The kernel swsusp path (sysfs-based hibernate/resume) uses
find_hibernation_swap_type() which is not affected by the pin.  It freezes
user space before touching swap, so swapoff cannot race.

Introduce dedicated helpers:
- pin_hibernation_swap_type(): Look up and pin the swap device.
  Used by the uswsusp path.
- find_hibernation_swap_type(): Lookup without pinning.
  Used by the kernel swsusp path.
- unpin_hibernation_swap_type(): Clear the hibernation pin.

While a swap device is pinned, swapoff is prevented from proceeding.

Link: https://lore.kernel.org/20260323160822.1409904-1-youngjun.park@lge.com
Link: https://lore.kernel.org/20260323160822.1409904-2-youngjun.park@lge.com
Signed-off-by: Youngjun Park <youngjun.park@lge.com>
Reviewed-by: Kairui Song <kasong@tencent.com>
Cc: Baoquan He <bhe@redhat.com>
Cc: Barry Song <baohua@kernel.org>
Cc: Chris Li <chrisl@kernel.org>
Cc: Kemeng Shi <shikemeng@huaweicloud.com>
Cc: Nhat Pham <nphamcs@gmail.com>
Cc: "Rafael J . Wysocki" <rafael@kernel.org>
Signed-off-by: Andrew Morton <akpm@linux-foundation.org>
include/linux/swap.h
kernel/power/swap.c
kernel/power/user.c
mm/swapfile.c

index 8c43bc3055c95b294bfb36bd972f2f32c7f6b4f6..8f0f68e245baa347ed2112b56c9afd284e38dd3c 100644 (file)
@@ -213,6 +213,7 @@ enum {
        SWP_PAGE_DISCARD = (1 << 10),   /* freed swap page-cluster discards */
        SWP_STABLE_WRITES = (1 << 11),  /* no overwrite PG_writeback pages */
        SWP_SYNCHRONOUS_IO = (1 << 12), /* synchronous IO is efficient */
+       SWP_HIBERNATION = (1 << 13),    /* pinned for hibernation */
                                        /* add others here before... */
 };
 
@@ -432,7 +433,9 @@ static inline long get_nr_swap_pages(void)
 }
 
 extern void si_swapinfo(struct sysinfo *);
-int swap_type_of(dev_t device, sector_t offset);
+extern int pin_hibernation_swap_type(dev_t device, sector_t offset);
+extern void unpin_hibernation_swap_type(int type);
+extern int find_hibernation_swap_type(dev_t device, sector_t offset);
 int find_first_swap(dev_t *device);
 extern unsigned int count_swap_pages(int, int);
 extern sector_t swapdev_block(int, pgoff_t);
index 2e64869bb5a093d7a1d2decfe7be9e7f20092d47..cc4764149e8fce67cc975aa2d1e1b447d4ffe3eb 100644 (file)

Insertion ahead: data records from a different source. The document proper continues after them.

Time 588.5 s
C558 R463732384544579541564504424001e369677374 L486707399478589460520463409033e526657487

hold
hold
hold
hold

@@ -341,7 +341,7 @@ static int swsusp_swap_check(void)
         * This is called before saving the image.
         */
        if (swsusp_resume_device)
-               res = swap_type_of(swsusp_resume_device, swsusp_resume_block);
+               res = find_hibernation_swap_type(swsusp_resume_device, swsusp_resume_block);
        else
                res = find_first_swap(&swsusp_resume_device);
        if (res < 0)
index be77f3556bd7da592c068458ca2e9d430ad4cc38..d0fcfba7ac235a483f645ccc579779a9e9907912 100644 (file)
@@ -71,7 +71,7 @@ static int snapshot_open(struct inode *inode, struct file *filp)

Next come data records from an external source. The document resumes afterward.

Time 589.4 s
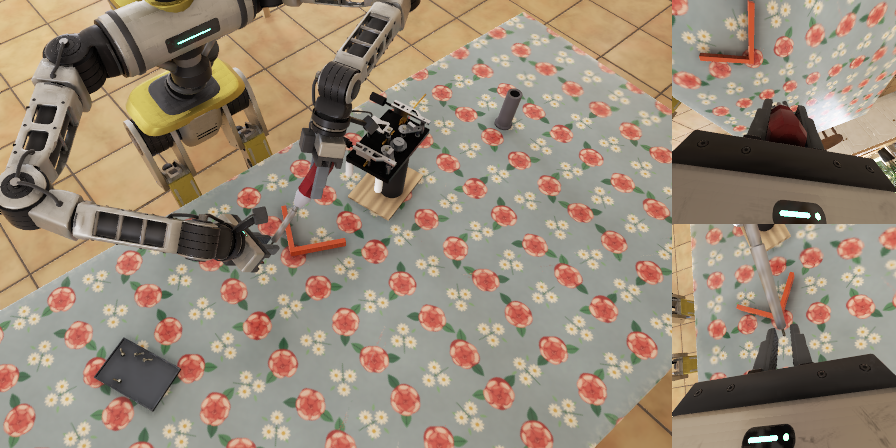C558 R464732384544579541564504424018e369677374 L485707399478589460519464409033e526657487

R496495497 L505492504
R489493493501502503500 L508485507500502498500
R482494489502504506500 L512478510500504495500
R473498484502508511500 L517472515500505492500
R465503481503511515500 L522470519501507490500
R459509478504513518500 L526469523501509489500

        memset(&data->handle, 0, sizeof(struct snapshot_handle));
        if ((filp->f_flags & O_ACCMODE) == O_RDONLY) {
                /* Hibernating.  The image device should be accessible. */
-               data->swap = swap_type_of(swsusp_resume_device, 0);
+               data->swap = pin_hibernation_swap_type(swsusp_resume_device, 0);
                data->mode = O_RDONLY;
                data->free_bitmaps = false;
                error = pm_notifier_call_chain_robust(PM_HIBERNATION_PREPARE, PM_POST_HIBERNATION);
@@ -90,8 +90,10 @@ static int snapshot_open(struct inode *inode, struct file *filp)

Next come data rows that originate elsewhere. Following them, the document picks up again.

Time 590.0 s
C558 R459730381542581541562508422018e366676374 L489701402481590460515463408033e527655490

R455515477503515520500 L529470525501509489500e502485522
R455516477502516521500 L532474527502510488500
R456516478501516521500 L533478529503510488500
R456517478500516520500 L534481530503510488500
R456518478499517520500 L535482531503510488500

                        data->free_bitmaps = !error;
                }
        }
-       if (error)
+       if (error) {
+               unpin_hibernation_swap_type(data->swap);
                hibernate_release();
+       }
 
        data->frozen = false;
        data->ready = false;
@@ -115,6 +117,7 @@ static int snapshot_release(struct inode *inode, struct file *filp)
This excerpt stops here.